History of LMCs

Did you know…

1835: The Provincial Medical and Surgical Association was founded, in the days when anyone could practice as a doctor and there were no regulations controlling the profession.
1856: As membership grew, the PMSA was re-named the British Medical Association.
1858: After years of lobbying by the Association, the General Medical Council (GMC) was established as the regulatory body for the profession.
1911: Local Panel Committees were established by David Lloyd George to represent local doctors who took patients on to their panel.
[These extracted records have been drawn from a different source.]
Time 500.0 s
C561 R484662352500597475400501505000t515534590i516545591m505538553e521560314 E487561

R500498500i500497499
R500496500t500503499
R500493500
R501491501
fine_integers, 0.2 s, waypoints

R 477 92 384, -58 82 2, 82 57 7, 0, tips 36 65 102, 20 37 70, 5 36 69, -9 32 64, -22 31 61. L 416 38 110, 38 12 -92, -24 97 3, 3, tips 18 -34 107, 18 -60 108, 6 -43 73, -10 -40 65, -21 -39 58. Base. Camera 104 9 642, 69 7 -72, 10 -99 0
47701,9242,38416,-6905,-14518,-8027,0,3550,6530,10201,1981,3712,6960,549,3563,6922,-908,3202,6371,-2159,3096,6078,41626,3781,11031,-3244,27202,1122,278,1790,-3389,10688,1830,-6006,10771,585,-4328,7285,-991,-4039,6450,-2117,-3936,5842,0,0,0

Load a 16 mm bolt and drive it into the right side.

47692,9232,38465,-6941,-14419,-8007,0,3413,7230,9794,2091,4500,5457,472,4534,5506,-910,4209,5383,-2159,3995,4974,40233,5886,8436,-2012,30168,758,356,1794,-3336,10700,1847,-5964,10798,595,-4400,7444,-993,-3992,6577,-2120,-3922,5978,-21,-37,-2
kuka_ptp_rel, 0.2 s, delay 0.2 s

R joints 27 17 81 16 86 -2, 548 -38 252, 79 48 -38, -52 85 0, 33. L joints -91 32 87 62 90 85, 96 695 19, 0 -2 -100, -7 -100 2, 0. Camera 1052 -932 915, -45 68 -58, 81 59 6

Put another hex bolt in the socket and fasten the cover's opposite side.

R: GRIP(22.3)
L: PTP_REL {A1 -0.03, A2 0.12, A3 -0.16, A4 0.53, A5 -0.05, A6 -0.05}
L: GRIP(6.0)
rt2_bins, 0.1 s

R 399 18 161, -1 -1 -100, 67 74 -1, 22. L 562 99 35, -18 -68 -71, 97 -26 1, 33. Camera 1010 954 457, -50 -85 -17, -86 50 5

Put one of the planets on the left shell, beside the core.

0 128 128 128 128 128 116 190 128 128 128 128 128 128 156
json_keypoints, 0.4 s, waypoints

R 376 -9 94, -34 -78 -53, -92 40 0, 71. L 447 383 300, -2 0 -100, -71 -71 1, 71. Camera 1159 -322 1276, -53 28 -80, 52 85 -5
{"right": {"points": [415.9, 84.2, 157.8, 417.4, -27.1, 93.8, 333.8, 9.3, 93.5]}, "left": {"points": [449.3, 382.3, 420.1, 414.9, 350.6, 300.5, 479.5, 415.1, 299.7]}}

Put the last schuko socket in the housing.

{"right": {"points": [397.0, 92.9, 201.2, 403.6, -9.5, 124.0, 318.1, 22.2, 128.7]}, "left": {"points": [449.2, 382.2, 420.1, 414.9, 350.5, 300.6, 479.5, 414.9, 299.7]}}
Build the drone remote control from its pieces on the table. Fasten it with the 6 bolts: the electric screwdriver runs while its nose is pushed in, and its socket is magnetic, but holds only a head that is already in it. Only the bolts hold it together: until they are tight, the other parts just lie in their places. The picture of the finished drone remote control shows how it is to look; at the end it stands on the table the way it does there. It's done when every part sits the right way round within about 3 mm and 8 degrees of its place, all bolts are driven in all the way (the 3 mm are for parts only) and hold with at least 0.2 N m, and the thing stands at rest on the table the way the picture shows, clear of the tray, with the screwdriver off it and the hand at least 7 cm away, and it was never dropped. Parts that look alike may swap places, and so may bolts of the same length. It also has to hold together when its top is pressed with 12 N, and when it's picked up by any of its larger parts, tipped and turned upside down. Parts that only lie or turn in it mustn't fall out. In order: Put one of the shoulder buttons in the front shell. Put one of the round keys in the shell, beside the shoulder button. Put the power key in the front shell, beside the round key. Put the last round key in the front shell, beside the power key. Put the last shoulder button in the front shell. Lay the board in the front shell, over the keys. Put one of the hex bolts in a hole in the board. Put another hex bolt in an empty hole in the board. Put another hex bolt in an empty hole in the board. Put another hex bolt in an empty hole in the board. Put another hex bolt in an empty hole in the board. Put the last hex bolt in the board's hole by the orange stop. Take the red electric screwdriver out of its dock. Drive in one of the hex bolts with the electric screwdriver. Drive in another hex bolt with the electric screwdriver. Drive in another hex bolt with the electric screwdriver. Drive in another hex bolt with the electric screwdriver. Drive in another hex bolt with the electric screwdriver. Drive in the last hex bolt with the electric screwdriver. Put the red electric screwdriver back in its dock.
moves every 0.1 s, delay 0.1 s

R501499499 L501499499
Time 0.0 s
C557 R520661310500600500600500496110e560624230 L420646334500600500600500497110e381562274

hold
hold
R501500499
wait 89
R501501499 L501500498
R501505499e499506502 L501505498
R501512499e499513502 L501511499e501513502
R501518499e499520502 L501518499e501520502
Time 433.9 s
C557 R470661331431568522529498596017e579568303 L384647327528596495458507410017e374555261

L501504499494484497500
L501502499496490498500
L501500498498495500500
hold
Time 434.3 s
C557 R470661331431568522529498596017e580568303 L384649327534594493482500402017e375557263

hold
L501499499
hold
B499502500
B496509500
The same year saw The National Insurance Act give basic medical cover for those earning less than £2 a week.
1912: The Insurance Acts Committee was established by the BMA to represent all panel doctors, this committee being recognised by the Government as the authoritative voice of General Practitioners.
1913: Local Panel Committees were re-named Local Medical Committees (LMCs).
1948: Following the Beveridge Report of 1942, the NHS was launched on 5th July.
1965: The Family Doctors Charter was introduced, establishing a range of improvements in the way General Practice was operated and leading to the introduction of the Red Book.
1974: The Trade Union and Industrial Relations Act saw the BMA being recognised as the Trade Union for the Medical Profession. It should be stressed that LMCs are NOT Trade Unions themselves.
1977: The NHS Act reinforced and expanded the statutory recognition and functions of LMCs.
1984: Another NHS Act further expanded the recognition and scope of LMCs.
To this day, the LMC is the only local, elected and representative body for General Practitioners, the functions, purpose and aims equally as important today as they were 100 years ago.

The annual spend for the first year Cornwall LMC was in operation was a whopping £46.